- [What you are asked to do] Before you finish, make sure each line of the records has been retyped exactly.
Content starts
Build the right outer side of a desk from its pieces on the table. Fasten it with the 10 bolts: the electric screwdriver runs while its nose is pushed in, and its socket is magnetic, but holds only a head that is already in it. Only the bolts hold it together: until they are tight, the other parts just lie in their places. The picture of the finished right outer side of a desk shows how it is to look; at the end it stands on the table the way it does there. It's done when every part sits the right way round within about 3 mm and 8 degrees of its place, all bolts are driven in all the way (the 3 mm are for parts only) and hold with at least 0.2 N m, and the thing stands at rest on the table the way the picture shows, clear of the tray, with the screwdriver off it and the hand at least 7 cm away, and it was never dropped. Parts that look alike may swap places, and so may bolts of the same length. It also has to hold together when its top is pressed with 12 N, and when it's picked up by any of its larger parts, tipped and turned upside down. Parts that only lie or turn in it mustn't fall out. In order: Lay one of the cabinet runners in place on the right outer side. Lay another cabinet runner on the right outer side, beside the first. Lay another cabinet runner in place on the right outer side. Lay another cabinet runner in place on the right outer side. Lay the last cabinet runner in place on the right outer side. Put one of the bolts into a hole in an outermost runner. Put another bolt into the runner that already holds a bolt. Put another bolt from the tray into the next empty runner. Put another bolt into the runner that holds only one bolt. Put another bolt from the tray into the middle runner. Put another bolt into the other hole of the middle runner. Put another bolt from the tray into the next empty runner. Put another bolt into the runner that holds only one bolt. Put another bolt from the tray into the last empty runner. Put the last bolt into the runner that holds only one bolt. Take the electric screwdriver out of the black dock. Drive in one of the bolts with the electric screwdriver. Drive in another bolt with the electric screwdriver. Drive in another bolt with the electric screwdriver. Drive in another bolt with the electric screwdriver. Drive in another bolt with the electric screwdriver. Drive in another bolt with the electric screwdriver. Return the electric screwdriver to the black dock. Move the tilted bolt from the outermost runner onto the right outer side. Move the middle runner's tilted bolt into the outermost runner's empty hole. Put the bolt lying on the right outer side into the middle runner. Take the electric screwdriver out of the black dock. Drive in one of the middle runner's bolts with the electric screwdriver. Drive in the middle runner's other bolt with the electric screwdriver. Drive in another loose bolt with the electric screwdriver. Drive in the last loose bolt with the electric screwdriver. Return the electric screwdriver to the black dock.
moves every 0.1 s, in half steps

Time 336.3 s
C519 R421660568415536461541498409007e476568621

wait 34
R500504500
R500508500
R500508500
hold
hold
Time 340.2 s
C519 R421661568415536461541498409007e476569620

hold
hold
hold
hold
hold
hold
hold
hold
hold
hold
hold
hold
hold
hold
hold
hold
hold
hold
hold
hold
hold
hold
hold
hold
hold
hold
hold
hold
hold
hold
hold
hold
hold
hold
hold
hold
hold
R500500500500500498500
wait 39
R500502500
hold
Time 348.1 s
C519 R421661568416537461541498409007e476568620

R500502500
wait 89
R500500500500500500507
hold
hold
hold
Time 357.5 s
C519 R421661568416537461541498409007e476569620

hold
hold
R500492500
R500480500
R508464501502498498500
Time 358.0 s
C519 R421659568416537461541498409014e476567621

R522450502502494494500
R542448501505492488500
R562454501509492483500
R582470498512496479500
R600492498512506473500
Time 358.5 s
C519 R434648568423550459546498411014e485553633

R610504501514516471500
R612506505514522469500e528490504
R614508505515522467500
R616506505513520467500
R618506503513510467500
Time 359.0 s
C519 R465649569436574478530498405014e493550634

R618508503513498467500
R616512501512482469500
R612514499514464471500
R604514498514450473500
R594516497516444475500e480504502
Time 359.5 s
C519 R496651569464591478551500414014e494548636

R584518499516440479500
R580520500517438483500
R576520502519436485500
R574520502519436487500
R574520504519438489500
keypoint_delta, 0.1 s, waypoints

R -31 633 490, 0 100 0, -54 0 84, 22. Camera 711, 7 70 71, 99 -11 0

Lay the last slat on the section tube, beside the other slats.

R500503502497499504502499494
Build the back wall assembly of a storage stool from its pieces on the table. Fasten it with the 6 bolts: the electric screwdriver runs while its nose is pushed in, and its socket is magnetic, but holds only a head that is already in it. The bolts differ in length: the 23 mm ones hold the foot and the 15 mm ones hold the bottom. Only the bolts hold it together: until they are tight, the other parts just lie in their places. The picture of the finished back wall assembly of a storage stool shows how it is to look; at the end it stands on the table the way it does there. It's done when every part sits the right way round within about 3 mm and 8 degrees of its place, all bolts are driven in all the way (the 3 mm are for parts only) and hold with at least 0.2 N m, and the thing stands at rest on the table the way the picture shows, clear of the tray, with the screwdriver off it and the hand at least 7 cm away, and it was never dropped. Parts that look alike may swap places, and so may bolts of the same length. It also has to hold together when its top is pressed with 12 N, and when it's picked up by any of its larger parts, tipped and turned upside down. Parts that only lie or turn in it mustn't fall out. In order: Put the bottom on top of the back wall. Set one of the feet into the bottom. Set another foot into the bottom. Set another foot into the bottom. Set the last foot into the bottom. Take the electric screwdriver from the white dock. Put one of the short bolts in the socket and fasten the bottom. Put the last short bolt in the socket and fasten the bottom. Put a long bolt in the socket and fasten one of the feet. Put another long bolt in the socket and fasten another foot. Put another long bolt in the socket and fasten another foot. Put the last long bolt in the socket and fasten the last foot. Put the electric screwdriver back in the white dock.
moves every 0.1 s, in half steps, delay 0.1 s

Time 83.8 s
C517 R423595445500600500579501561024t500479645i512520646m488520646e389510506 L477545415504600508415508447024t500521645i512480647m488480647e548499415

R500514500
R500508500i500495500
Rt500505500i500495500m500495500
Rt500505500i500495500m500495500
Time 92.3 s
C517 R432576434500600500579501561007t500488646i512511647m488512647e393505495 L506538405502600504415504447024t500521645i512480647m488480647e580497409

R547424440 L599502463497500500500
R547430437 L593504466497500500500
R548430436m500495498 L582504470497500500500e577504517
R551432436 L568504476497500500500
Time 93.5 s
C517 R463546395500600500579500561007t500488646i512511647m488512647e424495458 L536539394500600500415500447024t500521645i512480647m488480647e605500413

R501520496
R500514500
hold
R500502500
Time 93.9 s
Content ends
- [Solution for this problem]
Build the right outer side of a desk from its pieces on the table. Fasten it with the 10 bolts: the electric screwdriver runs while its nose is pushed in, and its socket is magnetic, but holds only a head that is already in it. Only the bolts hold it together: until they are tight, the other parts just lie in their places. The picture of the finished right outer side of a desk shows how it is to look; at the end it stands on the table the way it does there. It's done when every part sits the right way round within about 3 mm and 8 degrees of its place, all bolts are driven in all the way (the 3 mm are for parts only) and hold with at least 0.2 N m, and the thing stands at rest on the table the way the picture shows, clear of the tray, with the screwdriver off it and the hand at least 7 cm away, and it was never dropped. Parts that look alike may swap places, and so may bolts of the same length. It also has to hold together when its top is pressed with 12 N, and when it's picked up by any of its larger parts, tipped and turned upside down. Parts that only lie or turn in it mustn't fall out. In order: Lay one of the cabinet runners in place on the right outer side. Lay another cabinet runner on the right outer side, beside the first. Lay another cabinet runner in place on the right outer side. Lay another cabinet runner in place on the right outer side. Lay the last cabinet runner in place on the right outer side. Put one of the bolts into a hole in an outermost runner. Put another bolt into the runner that already holds a bolt. Put another bolt from the tray into the next empty runner. Put another bolt into the runner that holds only one bolt. Put another bolt from the tray into the middle runner. Put another bolt into the other hole of the middle runner. Put another bolt from the tray into the next empty runner. Put another bolt into the runner that holds only one bolt. Put another bolt from the tray into the last empty runner. Put the last bolt into the runner that holds only one bolt. Take the electric screwdriver out of the black dock. Drive in one of the bolts with the electric screwdriver. Drive in another bolt with the electric screwdriver. Drive in another bolt with the electric screwdriver. Drive in another bolt with the electric screwdriver. Drive in another bolt with the electric screwdriver. Drive in another bolt with the electric screwdriver. Return the electric screwdriver to the black dock. Move the tilted bolt from the outermost runner onto the right outer side. Move the middle runner's tilted bolt into the outermost runner's empty hole. Put the bolt lying on the right outer side into the middle runner. Take the electric screwdriver out of the black dock. Drive in one of the middle runner's bolts with the electric screwdriver. Drive in the middle runner's other bolt with the electric screwdriver. Drive in another loose bolt with the electric screwdriver. Drive in the last loose bolt with the electric screwdriver. Return the electric screwdriver to the black dock.
moves every 0.1 s, in half steps

Time 336.3 s
C519 R421660568415536461541498409007e476568621

wait 34
R500504500
R500508500
R500508500
hold
hold
Time 340.2 s
C519 R421661568415536461541498409007e476569620

hold
hold
hold
hold
hold
hold
hold
hold
hold
hold
hold
hold
hold
hold
hold
hold
hold
hold
hold
hold
hold
hold
hold
hold
hold
hold
hold
hold
hold
hold
hold
hold
hold
hold
hold
hold
hold
R500500500500500498500
wait 39
R500502500
hold
Time 348.1 s
C519 R421661568416537461541498409007e476568620

R500502500
wait 89
R500500500500500500507
hold
hold
hold
Time 357.5 s
C519 R421661568416537461541498409007e476569620

hold
hold
R500492500
R500480500
R508464501502498498500
Time 358.0 s
C519 R421659568416537461541498409014e476567621

R522450502502494494500
R542448501505492488500
R562454501509492483500
R582470498512496479500
R600492498512506473500
Time 358.5 s
C519 R434648568423550459546498411014e485553633

R610504501514516471500
R612506505514522469500e528490504
R614508505515522467500
R616506505513520467500
R618506503513510467500
Time 359.0 s
C519 R465649569436574478530498405014e493550634

R618508503513498467500
R616512501512482469500
R612514499514464471500
R604514498514450473500
R594516497516444475500e480504502
Time 359.5 s
C519 R496651569464591478551500414014e494548636

R584518499516440479500
R580520500517438483500
R576520502519436485500
R574520502519436487500
R574520504519438489500
keypoint_delta, 0.1 s, waypoints

R -31 633 490, 0 100 0, -54 0 84, 22. Camera 711, 7 70 71, 99 -11 0

Lay the last slat on the section tube, beside the other slats.

R500503502497499504502499494
Build the back wall assembly of a storage stool from its pieces on the table. Fasten it with the 6 bolts: the electric screwdriver runs while its nose is pushed in, and its socket is magnetic, but holds only a head that is already in it. The bolts differ in length: the 23 mm ones hold the foot and the 15 mm ones hold the bottom. Only the bolts hold it together: until they are tight, the other parts just lie in their places. The picture of the finished back wall assembly of a storage stool shows how it is to look; at the end it stands on the table the way it does there. It's done when every part sits the right way round within about 3 mm and 8 degrees of its place, all bolts are driven in all the way (the 3 mm are for parts only) and hold with at least 0.2 N m, and the thing stands at rest on the table the way the picture shows, clear of the tray, with the screwdriver off it and the hand at least 7 cm away, and it was never dropped. Parts that look alike may swap places, and so may bolts of the same length. It also has to hold together when its top is pressed with 12 N, and when it's picked up by any of its larger parts, tipped and turned upside down. Parts that only lie or turn in it mustn't fall out. In order: Put the bottom on top of the back wall. Set one of the feet into the bottom. Set another foot into the bottom. Set another foot into the bottom. Set the last foot into the bottom. Take the electric screwdriver from the white dock. Put one of the short bolts in the socket and fasten the bottom. Put the last short bolt in the socket and fasten the bottom. Put a long bolt in the socket and fasten one of the feet. Put another long bolt in the socket and fasten another foot. Put another long bolt in the socket and fasten another foot. Put the last long bolt in the socket and fasten the last foot. Put the electric screwdriver back in the white dock.
moves every 0.1 s, in half steps, delay 0.1 s

Time 83.8 s
C517 R423595445500600500579501561024t500479645i512520646m488520646e389510506 L477545415504600508415508447024t500521645i512480647m488480647e548499415

R500514500
R500508500i500495500
Rt500505500i500495500m500495500
Rt500505500i500495500m500495500
Time 92.3 s
C517 R432576434500600500579501561007t500488646i512511647m488512647e393505495 L506538405502600504415504447024t500521645i512480647m488480647e580497409

R547424440 L599502463497500500500
R547430437 L593504466497500500500
R548430436m500495498 L582504470497500500500e577504517
R551432436 L568504476497500500500
Time 93.5 s
C517 R463546395500600500579500561007t500488646i512511647m488512647e424495458 L536539394500600500415500447024t500521645i512480647m488480647e605500413

R501520496
R500514500
hold
R500502500
Time 93.9 s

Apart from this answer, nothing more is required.